A maracutaia é admitida pelo próprio pastor-laranja Eduardo Sampaio
de Oliveira, que virou alvo de dezenas de ações de execução trabalhistas
movidas por ex-funcionários contra a Faculdade Evangélica. Para tentar
evitar o bloqueio de seus bens, o advogado de Oliveira interpôs na
Justiça do Trabalho recurso alegando que seu cliente “nunca foi sócio”
da instituição de ensino. “No que pese 20% das cotas da Faculdade
Evangélica de Brasília constarem do contrato social, a rigor este
percentual nunca lhe pertenceu. A bem da verdade, as cotas são de
propriedade da Conamad (Convenção Nacional das Assembleias de Deus no
Brasil – Ministério Madureira), presidida pelo Bispo Manoel Ferreira”,
escreve o advogado Raimundo Pereira, o advogado de Sampaio. O próprio
advogado reconhece que a Conamad, por ser entidade religiosa sem fim
lucrativo, “não pode figurar como sócia em contrato social de empresa
comercial”. E conclui como seu cliente virou laranja do bispo: “Por
determinação do bispo Manoel Ferreira, ele foi designado para figurar no
contrato, ficando a Conamad na condição de sócia oculta”. Uma
verdadeira confissão de culpa.

Pelo que sugerem os documentos reunidos pelo pastor Donizetti Pereira, a
tentativa de dar uma fachada de legalidade para o negócio é apenas um
dos muitos pecados do bispo Manoel Ferreira.

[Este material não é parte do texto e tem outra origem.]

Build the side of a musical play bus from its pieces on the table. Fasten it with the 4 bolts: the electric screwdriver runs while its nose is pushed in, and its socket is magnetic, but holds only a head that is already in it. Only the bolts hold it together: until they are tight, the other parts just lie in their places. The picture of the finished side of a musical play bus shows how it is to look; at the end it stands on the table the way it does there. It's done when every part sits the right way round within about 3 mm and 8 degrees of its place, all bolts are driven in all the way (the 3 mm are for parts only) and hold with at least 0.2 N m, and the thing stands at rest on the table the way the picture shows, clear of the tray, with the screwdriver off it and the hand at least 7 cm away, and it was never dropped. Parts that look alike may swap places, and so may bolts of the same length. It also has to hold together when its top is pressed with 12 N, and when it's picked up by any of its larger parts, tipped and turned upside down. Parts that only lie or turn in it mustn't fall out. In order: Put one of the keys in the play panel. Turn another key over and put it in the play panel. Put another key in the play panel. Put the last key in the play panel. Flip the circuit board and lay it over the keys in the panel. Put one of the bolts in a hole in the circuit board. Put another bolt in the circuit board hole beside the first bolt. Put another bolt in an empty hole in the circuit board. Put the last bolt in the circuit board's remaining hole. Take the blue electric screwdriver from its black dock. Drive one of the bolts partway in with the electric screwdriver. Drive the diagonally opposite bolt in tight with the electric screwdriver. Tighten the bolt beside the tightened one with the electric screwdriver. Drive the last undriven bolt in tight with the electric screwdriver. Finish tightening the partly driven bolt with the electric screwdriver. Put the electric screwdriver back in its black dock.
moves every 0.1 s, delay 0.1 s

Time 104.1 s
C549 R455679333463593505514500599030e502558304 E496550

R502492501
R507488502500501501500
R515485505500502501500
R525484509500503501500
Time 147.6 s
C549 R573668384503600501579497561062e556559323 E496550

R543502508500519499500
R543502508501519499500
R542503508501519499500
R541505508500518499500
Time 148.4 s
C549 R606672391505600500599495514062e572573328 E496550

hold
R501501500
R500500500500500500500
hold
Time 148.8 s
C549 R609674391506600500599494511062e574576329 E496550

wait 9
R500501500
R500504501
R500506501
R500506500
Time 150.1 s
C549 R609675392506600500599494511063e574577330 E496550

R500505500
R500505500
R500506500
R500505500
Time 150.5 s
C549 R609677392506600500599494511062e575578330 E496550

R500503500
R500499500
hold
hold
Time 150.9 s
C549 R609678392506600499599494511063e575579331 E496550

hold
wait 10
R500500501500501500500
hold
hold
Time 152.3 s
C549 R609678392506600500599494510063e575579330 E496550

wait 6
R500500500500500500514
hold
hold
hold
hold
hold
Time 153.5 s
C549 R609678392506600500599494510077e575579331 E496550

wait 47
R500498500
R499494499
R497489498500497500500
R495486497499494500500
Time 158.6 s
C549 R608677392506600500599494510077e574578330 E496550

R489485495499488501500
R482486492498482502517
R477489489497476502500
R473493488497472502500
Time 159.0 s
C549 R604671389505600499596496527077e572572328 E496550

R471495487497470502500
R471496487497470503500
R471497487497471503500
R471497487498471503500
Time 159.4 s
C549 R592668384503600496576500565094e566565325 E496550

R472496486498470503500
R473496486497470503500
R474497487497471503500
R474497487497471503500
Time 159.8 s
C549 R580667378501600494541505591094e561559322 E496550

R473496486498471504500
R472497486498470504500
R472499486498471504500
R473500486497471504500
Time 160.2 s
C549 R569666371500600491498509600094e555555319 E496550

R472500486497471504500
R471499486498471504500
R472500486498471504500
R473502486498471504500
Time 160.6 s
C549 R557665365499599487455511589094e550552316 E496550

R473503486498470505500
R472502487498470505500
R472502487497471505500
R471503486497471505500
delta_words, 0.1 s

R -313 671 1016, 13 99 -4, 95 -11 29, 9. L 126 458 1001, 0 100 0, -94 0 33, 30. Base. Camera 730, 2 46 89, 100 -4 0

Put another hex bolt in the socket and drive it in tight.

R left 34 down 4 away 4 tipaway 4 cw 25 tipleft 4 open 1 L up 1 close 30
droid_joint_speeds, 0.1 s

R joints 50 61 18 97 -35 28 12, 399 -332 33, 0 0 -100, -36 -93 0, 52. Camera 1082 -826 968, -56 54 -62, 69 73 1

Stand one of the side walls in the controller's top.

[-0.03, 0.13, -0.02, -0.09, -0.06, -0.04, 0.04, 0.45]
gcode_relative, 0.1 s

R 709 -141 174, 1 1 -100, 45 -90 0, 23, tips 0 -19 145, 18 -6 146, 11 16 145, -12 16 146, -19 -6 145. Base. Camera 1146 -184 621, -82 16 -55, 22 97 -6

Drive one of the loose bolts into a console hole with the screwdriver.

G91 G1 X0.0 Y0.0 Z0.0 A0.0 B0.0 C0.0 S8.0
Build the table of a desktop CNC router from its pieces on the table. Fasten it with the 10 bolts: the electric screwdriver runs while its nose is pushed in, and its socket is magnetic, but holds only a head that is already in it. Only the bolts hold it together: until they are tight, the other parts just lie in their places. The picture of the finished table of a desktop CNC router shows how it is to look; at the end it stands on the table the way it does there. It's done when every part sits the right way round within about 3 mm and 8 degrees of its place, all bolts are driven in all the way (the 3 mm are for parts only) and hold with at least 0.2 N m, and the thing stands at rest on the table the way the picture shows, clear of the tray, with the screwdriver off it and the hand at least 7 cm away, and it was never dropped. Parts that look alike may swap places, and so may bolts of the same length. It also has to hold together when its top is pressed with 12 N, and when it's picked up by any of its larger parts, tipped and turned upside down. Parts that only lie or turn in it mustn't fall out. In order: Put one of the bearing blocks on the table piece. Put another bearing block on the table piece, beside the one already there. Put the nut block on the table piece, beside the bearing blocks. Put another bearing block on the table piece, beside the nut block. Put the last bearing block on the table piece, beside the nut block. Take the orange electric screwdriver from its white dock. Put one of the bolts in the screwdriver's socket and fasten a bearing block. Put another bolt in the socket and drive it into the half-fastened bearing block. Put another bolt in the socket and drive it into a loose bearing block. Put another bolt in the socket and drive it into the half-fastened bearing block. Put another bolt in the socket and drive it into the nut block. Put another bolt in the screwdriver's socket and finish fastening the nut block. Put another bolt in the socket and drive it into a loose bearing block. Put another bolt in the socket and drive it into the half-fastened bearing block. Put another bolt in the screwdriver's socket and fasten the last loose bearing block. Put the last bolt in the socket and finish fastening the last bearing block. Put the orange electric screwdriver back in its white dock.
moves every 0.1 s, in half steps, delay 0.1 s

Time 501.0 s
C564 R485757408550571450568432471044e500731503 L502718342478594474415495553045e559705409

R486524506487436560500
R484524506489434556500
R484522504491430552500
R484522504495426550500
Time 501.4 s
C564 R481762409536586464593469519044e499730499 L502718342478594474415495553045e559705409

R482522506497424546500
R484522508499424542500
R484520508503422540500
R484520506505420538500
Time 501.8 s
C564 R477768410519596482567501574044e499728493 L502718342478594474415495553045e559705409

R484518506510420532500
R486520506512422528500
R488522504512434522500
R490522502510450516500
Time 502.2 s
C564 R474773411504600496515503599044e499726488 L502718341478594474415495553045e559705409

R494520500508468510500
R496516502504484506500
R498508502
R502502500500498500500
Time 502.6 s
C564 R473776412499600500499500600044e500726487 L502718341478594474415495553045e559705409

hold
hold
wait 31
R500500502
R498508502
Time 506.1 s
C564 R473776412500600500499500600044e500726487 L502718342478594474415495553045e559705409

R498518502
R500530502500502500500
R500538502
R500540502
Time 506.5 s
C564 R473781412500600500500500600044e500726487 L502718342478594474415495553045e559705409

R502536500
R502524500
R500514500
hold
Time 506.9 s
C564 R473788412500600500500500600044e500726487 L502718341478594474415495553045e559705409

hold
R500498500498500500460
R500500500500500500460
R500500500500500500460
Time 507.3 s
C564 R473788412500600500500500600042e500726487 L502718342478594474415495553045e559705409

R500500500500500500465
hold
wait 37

Após seis anos de
existência, a Faculdade Evangélica está afundada em dívidas, é alvo de
140 ações trabalhistas, 18 ações de execução judiciais que superam R$
1,6 milhão, além de pendências no Serasa e 108 protestos. A faculdade
também emitiu nada menos que 89 cheques sem fundo, de valores que variam
R$ 45 a R$ 50 mil. “Eu recebi quatro cheques de R$ 50 mil por conta da
venda das minhas cotas na sociedade. Quando fui sacar, eles sustaram os
cheques”, afirma o pastor Donizetti Ferreira, que retirava mensalmente
um pró-labore de R$ 3 mil. Ele conta que, além dos sócios que tomaram
calote, há dezenas de professores, demitidos sem receber seus direitos
trabalhistas. “Alguns sequer tiveram seus salários depositados no mês em
que saíram da Faculdade”, afirma. A par da gestão temerária da
instituição, o pastor revela que a Faculdade Evangélica não depositou o
FGTS e o INSS dos funcionários, e recentemente foi multada pela Receita
Federal em cerca de R$ 2 milhões por sonegação. Consultados por ISTOÉ, o
bispo Manoel Ferreira e o pastor Eduardo Sampaio não retornaram o
contato. Resta saber que explicação eles darão a seus fiéis e à Justiça.